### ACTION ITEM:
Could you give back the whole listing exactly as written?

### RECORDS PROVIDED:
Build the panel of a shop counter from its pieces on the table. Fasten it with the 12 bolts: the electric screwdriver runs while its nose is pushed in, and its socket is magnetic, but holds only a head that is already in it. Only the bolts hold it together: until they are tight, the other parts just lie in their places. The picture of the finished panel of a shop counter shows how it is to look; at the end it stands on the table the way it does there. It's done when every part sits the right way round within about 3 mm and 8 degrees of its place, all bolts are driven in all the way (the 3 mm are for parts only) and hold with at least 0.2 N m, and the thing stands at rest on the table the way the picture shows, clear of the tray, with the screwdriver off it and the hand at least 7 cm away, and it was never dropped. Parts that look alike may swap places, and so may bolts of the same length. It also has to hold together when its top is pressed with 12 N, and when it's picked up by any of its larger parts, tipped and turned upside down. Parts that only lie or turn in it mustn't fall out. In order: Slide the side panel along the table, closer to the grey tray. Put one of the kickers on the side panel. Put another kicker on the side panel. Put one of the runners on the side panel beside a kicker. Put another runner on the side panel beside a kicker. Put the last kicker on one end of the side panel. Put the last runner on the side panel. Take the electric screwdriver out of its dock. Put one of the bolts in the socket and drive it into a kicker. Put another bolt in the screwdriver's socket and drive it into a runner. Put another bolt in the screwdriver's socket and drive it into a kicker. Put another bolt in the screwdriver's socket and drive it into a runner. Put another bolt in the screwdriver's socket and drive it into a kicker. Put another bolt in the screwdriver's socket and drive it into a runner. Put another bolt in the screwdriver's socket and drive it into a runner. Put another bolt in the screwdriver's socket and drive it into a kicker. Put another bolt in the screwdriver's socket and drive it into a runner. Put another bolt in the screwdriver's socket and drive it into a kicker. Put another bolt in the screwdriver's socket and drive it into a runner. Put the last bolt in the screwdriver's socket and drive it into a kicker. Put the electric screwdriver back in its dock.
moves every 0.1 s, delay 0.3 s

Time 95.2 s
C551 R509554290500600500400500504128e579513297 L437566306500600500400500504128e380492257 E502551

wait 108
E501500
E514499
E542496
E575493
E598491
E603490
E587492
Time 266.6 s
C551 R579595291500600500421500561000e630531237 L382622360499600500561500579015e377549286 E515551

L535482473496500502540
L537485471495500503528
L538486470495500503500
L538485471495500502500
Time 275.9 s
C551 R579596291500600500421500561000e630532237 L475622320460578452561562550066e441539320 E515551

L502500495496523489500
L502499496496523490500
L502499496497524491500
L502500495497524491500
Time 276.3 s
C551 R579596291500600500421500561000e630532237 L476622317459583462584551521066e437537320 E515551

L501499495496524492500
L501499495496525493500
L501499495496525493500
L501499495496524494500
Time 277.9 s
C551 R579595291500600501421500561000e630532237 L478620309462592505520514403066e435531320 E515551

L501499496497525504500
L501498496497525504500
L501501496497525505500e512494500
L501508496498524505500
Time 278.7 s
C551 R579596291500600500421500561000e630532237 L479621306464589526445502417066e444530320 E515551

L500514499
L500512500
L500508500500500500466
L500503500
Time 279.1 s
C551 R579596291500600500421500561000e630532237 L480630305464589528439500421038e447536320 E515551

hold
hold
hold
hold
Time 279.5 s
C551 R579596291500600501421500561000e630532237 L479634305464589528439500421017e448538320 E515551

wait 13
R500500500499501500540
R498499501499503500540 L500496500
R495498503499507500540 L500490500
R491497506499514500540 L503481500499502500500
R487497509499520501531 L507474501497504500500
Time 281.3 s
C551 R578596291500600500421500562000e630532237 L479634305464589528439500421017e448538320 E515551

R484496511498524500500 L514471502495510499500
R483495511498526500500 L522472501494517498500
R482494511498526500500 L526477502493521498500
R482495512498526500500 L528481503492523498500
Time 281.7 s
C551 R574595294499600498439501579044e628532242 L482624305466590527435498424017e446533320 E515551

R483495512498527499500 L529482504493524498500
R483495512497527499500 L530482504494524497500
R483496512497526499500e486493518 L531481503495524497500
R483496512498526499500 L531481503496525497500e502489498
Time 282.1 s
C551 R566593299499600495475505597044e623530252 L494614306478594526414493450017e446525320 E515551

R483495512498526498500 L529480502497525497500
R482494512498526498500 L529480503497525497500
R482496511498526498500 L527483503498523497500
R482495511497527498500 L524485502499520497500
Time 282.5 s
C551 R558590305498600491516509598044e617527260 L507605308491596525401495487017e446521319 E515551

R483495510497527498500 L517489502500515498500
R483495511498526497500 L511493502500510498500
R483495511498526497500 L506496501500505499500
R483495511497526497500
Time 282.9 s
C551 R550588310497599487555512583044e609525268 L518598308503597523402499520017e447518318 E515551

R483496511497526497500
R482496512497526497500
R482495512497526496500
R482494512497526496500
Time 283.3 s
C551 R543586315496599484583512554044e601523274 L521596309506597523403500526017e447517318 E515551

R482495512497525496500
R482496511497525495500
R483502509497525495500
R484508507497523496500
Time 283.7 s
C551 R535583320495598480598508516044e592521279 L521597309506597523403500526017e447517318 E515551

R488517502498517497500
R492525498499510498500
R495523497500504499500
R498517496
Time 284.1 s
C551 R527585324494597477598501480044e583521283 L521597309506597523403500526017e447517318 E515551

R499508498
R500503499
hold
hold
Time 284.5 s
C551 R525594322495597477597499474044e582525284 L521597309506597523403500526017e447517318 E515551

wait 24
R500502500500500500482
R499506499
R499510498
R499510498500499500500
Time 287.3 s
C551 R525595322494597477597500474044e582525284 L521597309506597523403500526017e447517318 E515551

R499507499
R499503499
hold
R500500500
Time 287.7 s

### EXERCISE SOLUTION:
Build the panel of a shop counter from its pieces on the table. Fasten it with the 12 bolts: the electric screwdriver runs while its nose is pushed in, and its socket is magnetic, but holds only a head that is already in it. Only the bolts hold it together: until they are tight, the other parts just lie in their places. The picture of the finished panel of a shop counter shows how it is to look; at the end it stands on the table the way it does there. It's done when every part sits the right way round within about 3 mm and 8 degrees of its place, all bolts are driven in all the way (the 3 mm are for parts only) and hold with at least 0.2 N m, and the thing stands at rest on the table the way the picture shows, clear of the tray, with the screwdriver off it and the hand at least 7 cm away, and it was never dropped. Parts that look alike may swap places, and so may bolts of the same length. It also has to hold together when its top is pressed with 12 N, and when it's picked up by any of its larger parts, tipped and turned upside down. Parts that only lie or turn in it mustn't fall out. In order: Slide the side panel along the table, closer to the grey tray. Put one of the kickers on the side panel. Put another kicker on the side panel. Put one of the runners on the side panel beside a kicker. Put another runner on the side panel beside a kicker. Put the last kicker on one end of the side panel. Put the last runner on the side panel. Take the electric screwdriver out of its dock. Put one of the bolts in the socket and drive it into a kicker. Put another bolt in the screwdriver's socket and drive it into a runner. Put another bolt in the screwdriver's socket and drive it into a kicker. Put another bolt in the screwdriver's socket and drive it into a runner. Put another bolt in the screwdriver's socket and drive it into a kicker. Put another bolt in the screwdriver's socket and drive it into a runner. Put another bolt in the screwdriver's socket and drive it into a runner. Put another bolt in the screwdriver's socket and drive it into a kicker. Put another bolt in the screwdriver's socket and drive it into a runner. Put another bolt in the screwdriver's socket and drive it into a kicker. Put another bolt in the screwdriver's socket and drive it into a runner. Put the last bolt in the screwdriver's socket and drive it into a kicker. Put the electric screwdriver back in its dock.
moves every 0.1 s, delay 0.3 s

Time 95.2 s
C551 R509554290500600500400500504128e579513297 L437566306500600500400500504128e380492257 E502551

wait 108
E501500
E514499
E542496
E575493
E598491
E603490
E587492
Time 266.6 s
C551 R579595291500600500421500561000e630531237 L382622360499600500561500579015e377549286 E515551

L535482473496500502540
L537485471495500503528
L538486470495500503500
L538485471495500502500
Time 275.9 s
C551 R579596291500600500421500561000e630532237 L475622320460578452561562550066e441539320 E515551

L502500495496523489500
L502499496496523490500
L502499496497524491500
L502500495497524491500
Time 276.3 s
C551 R579596291500600500421500561000e630532237 L476622317459583462584551521066e437537320 E515551

L501499495496524492500
L501499495496525493500
L501499495496525493500
L501499495496524494500
Time 277.9 s
C551 R579595291500600501421500561000e630532237 L478620309462592505520514403066e435531320 E515551

L501499496497525504500
L501498496497525504500
L501501496497525505500e512494500
L501508496498524505500
Time 278.7 s
C551 R579596291500600500421500561000e630532237 L479621306464589526445502417066e444530320 E515551

L500514499
L500512500
L500508500500500500466
L500503500
Time 279.1 s
C551 R579596291500600500421500561000e630532237 L480630305464589528439500421038e447536320 E515551

hold
hold
hold
hold
Time 279.5 s
C551 R579596291500600501421500561000e630532237 L479634305464589528439500421017e448538320 E515551

wait 13
R500500500499501500540
R498499501499503500540 L500496500
R495498503499507500540 L500490500
R491497506499514500540 L503481500499502500500
R487497509499520501531 L507474501497504500500
Time 281.3 s
C551 R578596291500600500421500562000e630532237 L479634305464589528439500421017e448538320 E515551

R484496511498524500500 L514471502495510499500
R483495511498526500500 L522472501494517498500
R482494511498526500500 L526477502493521498500
R482495512498526500500 L528481503492523498500
Time 281.7 s
C551 R574595294499600498439501579044e628532242 L482624305466590527435498424017e446533320 E515551

R483495512498527499500 L529482504493524498500
R483495512497527499500 L530482504494524497500
R483496512497526499500e486493518 L531481503495524497500
R483496512498526499500 L531481503496525497500e502489498
Time 282.1 s
C551 R566593299499600495475505597044e623530252 L494614306478594526414493450017e446525320 E515551

R483495512498526498500 L529480502497525497500
R482494512498526498500 L529480503497525497500
R482496511498526498500 L527483503498523497500
R482495511497527498500 L524485502499520497500
Time 282.5 s
C551 R558590305498600491516509598044e617527260 L507605308491596525401495487017e446521319 E515551

R483495510497527498500 L517489502500515498500
R483495511498526497500 L511493502500510498500
R483495511498526497500 L506496501500505499500
R483495511497526497500
Time 282.9 s
C551 R550588310497599487555512583044e609525268 L518598308503597523402499520017e447518318 E515551

R483496511497526497500
R482496512497526497500
R482495512497526496500
R482494512497526496500
Time 283.3 s
C551 R543586315496599484583512554044e601523274 L521596309506597523403500526017e447517318 E515551

R482495512497525496500
R482496511497525495500
R483502509497525495500
R484508507497523496500
Time 283.7 s
C551 R535583320495598480598508516044e592521279 L521597309506597523403500526017e447517318 E515551

R488517502498517497500
R492525498499510498500
R495523497500504499500
R498517496
Time 284.1 s
C551 R527585324494597477598501480044e583521283 L521597309506597523403500526017e447517318 E515551

R499508498
R500503499
hold
hold
Time 284.5 s
C551 R525594322495597477597499474044e582525284 L521597309506597523403500526017e447517318 E515551

wait 24
R500502500500500500482
R499506499
R499510498
R499510498500499500500
Time 287.3 s
C551 R525595322494597477597500474044e582525284 L521597309506597523403500526017e447517318 E515551

R499507499
R499503499
hold
R500500500
Time 287.7 s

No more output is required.